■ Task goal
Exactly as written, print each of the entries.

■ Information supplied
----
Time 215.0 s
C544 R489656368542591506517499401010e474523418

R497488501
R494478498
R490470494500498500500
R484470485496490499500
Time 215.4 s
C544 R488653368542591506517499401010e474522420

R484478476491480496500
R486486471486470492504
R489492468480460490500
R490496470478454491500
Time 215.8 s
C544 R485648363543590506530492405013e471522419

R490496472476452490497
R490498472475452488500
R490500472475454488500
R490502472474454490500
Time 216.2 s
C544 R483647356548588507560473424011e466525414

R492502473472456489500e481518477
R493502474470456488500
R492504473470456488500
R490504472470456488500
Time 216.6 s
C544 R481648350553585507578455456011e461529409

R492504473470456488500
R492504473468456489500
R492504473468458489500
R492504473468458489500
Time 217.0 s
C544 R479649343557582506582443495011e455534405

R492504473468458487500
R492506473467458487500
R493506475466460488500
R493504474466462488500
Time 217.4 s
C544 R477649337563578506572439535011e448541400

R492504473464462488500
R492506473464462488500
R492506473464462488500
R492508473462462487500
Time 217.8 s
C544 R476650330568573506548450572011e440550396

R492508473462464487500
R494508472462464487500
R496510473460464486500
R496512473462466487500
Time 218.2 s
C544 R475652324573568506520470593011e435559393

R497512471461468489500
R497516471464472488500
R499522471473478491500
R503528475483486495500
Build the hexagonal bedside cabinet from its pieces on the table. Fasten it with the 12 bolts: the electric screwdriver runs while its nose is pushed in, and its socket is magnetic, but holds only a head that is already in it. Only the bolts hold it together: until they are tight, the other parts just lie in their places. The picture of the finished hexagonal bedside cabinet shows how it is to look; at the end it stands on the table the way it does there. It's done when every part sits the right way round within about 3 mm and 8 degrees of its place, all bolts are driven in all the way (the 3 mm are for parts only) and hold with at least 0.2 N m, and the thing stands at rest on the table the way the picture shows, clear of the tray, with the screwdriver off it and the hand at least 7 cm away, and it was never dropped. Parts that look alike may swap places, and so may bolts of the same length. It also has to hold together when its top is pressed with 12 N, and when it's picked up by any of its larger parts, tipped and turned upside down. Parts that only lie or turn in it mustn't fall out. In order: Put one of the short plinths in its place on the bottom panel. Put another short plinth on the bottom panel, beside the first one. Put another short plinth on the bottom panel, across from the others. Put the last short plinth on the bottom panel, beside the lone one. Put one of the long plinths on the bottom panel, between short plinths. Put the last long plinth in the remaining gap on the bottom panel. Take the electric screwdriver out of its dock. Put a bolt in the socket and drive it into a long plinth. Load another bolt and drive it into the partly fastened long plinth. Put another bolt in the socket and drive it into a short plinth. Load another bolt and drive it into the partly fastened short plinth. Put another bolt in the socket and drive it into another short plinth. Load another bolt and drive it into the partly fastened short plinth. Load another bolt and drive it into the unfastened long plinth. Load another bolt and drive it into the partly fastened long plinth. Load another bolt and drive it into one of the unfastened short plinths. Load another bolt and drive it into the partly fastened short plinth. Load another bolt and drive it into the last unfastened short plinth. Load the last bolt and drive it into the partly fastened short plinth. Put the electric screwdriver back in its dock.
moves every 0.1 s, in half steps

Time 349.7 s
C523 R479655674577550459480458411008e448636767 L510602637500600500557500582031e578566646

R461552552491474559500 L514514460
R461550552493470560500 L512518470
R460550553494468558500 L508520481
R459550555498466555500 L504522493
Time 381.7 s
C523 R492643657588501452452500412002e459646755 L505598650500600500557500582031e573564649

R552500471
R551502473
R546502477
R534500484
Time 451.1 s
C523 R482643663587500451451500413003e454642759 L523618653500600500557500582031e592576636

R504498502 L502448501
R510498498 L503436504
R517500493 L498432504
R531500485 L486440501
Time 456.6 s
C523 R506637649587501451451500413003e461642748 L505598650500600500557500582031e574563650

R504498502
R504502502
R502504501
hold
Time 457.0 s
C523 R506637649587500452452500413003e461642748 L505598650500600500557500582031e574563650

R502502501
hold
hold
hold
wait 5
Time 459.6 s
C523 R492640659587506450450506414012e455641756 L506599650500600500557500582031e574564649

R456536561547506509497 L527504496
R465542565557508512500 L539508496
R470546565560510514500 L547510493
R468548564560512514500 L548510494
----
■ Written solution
Time 215.0 s
C544 R489656368542591506517499401010e474523418

R497488501
R494478498
R490470494500498500500
R484470485496490499500
Time 215.4 s
C544 R488653368542591506517499401010e474522420

R484478476491480496500
R486486471486470492504
R489492468480460490500
R490496470478454491500
Time 215.8 s
C544 R485648363543590506530492405013e471522419

R490496472476452490497
R490498472475452488500
R490500472475454488500
R490502472474454490500
Time 216.2 s
C544 R483647356548588507560473424011e466525414

R492502473472456489500e481518477
R493502474470456488500
R492504473470456488500
R490504472470456488500
Time 216.6 s
C544 R481648350553585507578455456011e461529409

R492504473470456488500
R492504473468456489500
R492504473468458489500
R492504473468458489500
Time 217.0 s
C544 R479649343557582506582443495011e455534405

R492504473468458487500
R492506473467458487500
R493506475466460488500
R493504474466462488500
Time 217.4 s
C544 R477649337563578506572439535011e448541400

R492504473464462488500
R492506473464462488500
R492506473464462488500
R492508473462462487500
Time 217.8 s
C544 R476650330568573506548450572011e440550396

R492508473462464487500
R494508472462464487500
R496510473460464486500
R496512473462466487500
Time 218.2 s
C544 R475652324573568506520470593011e435559393

R497512471461468489500
R497516471464472488500
R499522471473478491500
R503528475483486495500
Build the hexagonal bedside cabinet from its pieces on the table. Fasten it with the 12 bolts: the electric screwdriver runs while its nose is pushed in, and its socket is magnetic, but holds only a head that is already in it. Only the bolts hold it together: until they are tight, the other parts just lie in their places. The picture of the finished hexagonal bedside cabinet shows how it is to look; at the end it stands on the table the way it does there. It's done when every part sits the right way round within about 3 mm and 8 degrees of its place, all bolts are driven in all the way (the 3 mm are for parts only) and hold with at least 0.2 N m, and the thing stands at rest on the table the way the picture shows, clear of the tray, with the screwdriver off it and the hand at least 7 cm away, and it was never dropped. Parts that look alike may swap places, and so may bolts of the same length. It also has to hold together when its top is pressed with 12 N, and when it's picked up by any of its larger parts, tipped and turned upside down. Parts that only lie or turn in it mustn't fall out. In order: Put one of the short plinths in its place on the bottom panel. Put another short plinth on the bottom panel, beside the first one. Put another short plinth on the bottom panel, across from the others. Put the last short plinth on the bottom panel, beside the lone one. Put one of the long plinths on the bottom panel, between short plinths. Put the last long plinth in the remaining gap on the bottom panel. Take the electric screwdriver out of its dock. Put a bolt in the socket and drive it into a long plinth. Load another bolt and drive it into the partly fastened long plinth. Put another bolt in the socket and drive it into a short plinth. Load another bolt and drive it into the partly fastened short plinth. Put another bolt in the socket and drive it into another short plinth. Load another bolt and drive it into the partly fastened short plinth. Load another bolt and drive it into the unfastened long plinth. Load another bolt and drive it into the partly fastened long plinth. Load another bolt and drive it into one of the unfastened short plinths. Load another bolt and drive it into the partly fastened short plinth. Load another bolt and drive it into the last unfastened short plinth. Load the last bolt and drive it into the partly fastened short plinth. Put the electric screwdriver back in its dock.
moves every 0.1 s, in half steps

Time 349.7 s
C523 R479655674577550459480458411008e448636767 L510602637500600500557500582031e578566646

R461552552491474559500 L514514460
R461550552493470560500 L512518470
R460550553494468558500 L508520481
R459550555498466555500 L504522493
Time 381.7 s
C523 R492643657588501452452500412002e459646755 L505598650500600500557500582031e573564649

R552500471
R551502473
R546502477
R534500484
Time 451.1 s
C523 R482643663587500451451500413003e454642759 L523618653500600500557500582031e592576636

R504498502 L502448501
R510498498 L503436504
R517500493 L498432504
R531500485 L486440501
Time 456.6 s
C523 R506637649587501451451500413003e461642748 L505598650500600500557500582031e574563650

R504498502
R504502502
R502504501
hold
Time 457.0 s
C523 R506637649587500452452500413003e461642748 L505598650500600500557500582031e574563650

R502502501
hold
hold
hold
wait 5
Time 459.6 s
C523 R492640659587506450450506414012e455641756 L506599650500600500557500582031e574564649

R456536561547506509497 L527504496
R465542565557508512500 L539508496
R470546565560510514500 L547510493
R468548564560512514500 L548510494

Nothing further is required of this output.